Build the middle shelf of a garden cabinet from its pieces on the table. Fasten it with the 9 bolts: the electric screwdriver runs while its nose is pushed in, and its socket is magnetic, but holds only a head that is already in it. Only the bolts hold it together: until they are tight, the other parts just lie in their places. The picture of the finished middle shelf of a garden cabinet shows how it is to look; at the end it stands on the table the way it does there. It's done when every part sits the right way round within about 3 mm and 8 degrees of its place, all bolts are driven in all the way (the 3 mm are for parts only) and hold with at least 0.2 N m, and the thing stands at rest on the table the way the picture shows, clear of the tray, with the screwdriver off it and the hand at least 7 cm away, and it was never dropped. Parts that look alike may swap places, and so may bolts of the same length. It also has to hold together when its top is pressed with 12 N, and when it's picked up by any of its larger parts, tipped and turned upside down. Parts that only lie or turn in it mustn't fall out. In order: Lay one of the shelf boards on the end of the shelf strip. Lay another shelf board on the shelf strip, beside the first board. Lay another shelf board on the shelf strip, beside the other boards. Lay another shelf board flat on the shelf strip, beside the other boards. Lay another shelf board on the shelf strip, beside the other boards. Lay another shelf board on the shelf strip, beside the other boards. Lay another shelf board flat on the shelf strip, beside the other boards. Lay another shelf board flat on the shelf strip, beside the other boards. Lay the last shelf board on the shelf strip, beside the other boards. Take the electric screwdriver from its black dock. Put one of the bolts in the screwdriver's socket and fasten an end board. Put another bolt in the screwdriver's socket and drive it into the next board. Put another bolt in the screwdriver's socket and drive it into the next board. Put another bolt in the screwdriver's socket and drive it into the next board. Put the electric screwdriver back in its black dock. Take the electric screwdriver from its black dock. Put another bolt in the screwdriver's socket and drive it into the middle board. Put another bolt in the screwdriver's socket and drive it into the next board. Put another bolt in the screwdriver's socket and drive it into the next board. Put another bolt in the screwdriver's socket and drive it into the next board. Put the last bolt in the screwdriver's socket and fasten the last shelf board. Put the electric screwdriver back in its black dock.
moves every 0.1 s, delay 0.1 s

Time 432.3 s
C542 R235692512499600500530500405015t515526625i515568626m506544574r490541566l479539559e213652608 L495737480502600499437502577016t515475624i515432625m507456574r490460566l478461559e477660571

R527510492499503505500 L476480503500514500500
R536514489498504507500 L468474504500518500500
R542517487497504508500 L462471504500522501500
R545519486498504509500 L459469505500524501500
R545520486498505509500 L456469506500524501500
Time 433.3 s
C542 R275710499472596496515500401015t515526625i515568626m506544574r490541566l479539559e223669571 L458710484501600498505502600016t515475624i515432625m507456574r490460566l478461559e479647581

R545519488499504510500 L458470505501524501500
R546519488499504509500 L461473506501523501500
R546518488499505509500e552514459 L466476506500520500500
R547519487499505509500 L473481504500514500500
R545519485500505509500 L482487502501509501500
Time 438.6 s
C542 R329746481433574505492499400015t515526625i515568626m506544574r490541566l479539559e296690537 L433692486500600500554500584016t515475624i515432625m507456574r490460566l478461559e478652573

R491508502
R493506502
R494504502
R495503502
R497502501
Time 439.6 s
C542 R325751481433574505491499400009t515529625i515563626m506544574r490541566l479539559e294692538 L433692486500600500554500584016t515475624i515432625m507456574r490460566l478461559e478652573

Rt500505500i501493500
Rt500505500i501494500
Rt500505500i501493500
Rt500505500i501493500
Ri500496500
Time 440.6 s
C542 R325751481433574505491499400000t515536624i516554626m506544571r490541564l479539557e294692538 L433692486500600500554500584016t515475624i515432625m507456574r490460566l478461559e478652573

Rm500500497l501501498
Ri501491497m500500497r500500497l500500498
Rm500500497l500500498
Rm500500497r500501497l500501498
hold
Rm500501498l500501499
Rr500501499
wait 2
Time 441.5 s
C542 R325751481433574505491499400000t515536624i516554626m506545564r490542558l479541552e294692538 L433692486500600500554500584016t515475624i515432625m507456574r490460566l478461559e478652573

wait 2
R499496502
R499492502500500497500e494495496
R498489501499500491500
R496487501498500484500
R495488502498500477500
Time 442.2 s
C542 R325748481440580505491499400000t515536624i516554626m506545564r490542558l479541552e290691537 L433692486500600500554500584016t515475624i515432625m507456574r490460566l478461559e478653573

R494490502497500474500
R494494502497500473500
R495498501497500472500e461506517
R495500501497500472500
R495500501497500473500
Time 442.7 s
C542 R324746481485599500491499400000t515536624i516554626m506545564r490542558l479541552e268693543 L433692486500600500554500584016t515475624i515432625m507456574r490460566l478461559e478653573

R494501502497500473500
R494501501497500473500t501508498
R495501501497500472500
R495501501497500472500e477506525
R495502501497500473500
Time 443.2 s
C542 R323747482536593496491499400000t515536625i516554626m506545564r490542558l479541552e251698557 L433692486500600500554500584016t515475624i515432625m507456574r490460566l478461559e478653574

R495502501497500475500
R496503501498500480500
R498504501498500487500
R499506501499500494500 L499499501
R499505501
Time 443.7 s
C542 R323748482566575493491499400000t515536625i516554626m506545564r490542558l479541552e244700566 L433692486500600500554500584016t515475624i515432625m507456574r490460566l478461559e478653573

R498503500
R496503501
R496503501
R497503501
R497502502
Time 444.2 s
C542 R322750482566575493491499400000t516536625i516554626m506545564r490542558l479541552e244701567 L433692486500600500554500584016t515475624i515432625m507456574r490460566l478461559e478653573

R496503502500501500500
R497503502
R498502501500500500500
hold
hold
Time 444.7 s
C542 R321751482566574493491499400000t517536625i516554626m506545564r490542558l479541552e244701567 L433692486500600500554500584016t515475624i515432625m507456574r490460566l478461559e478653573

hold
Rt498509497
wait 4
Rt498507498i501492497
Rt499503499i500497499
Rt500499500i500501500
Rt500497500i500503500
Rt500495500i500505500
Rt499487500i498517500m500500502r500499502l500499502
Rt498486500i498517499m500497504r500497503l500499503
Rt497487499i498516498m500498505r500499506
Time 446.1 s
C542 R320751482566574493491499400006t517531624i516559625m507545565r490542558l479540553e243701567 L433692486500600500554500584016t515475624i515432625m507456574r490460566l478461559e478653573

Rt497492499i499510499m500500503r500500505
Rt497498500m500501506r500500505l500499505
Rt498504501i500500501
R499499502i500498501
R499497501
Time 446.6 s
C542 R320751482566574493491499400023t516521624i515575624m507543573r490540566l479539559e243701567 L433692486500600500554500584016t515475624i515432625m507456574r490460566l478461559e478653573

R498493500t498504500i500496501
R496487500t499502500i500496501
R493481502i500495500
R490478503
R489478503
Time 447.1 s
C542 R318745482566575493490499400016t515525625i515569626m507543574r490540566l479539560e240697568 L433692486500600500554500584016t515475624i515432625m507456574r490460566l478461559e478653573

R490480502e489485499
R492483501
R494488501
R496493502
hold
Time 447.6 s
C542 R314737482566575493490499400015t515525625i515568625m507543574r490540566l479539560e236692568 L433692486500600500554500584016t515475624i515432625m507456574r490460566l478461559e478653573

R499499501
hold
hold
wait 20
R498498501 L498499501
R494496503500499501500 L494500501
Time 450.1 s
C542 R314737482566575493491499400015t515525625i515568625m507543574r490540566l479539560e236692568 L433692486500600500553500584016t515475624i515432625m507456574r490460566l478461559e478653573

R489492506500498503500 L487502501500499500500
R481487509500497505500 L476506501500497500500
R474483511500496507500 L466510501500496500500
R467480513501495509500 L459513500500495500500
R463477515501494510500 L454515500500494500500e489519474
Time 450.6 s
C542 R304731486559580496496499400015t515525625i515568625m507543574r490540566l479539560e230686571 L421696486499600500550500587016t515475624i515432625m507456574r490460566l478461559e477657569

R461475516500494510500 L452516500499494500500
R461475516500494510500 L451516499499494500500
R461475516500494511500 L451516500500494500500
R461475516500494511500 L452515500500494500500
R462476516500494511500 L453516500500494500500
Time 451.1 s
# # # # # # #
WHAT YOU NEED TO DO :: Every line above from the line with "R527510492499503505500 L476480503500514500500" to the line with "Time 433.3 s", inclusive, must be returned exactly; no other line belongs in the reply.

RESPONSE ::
R527510492499503505500 L476480503500514500500
R536514489498504507500 L468474504500518500500
R542517487497504508500 L462471504500522501500
R545519486498504509500 L459469505500524501500
R545520486498505509500 L456469506500524501500
Time 433.3 s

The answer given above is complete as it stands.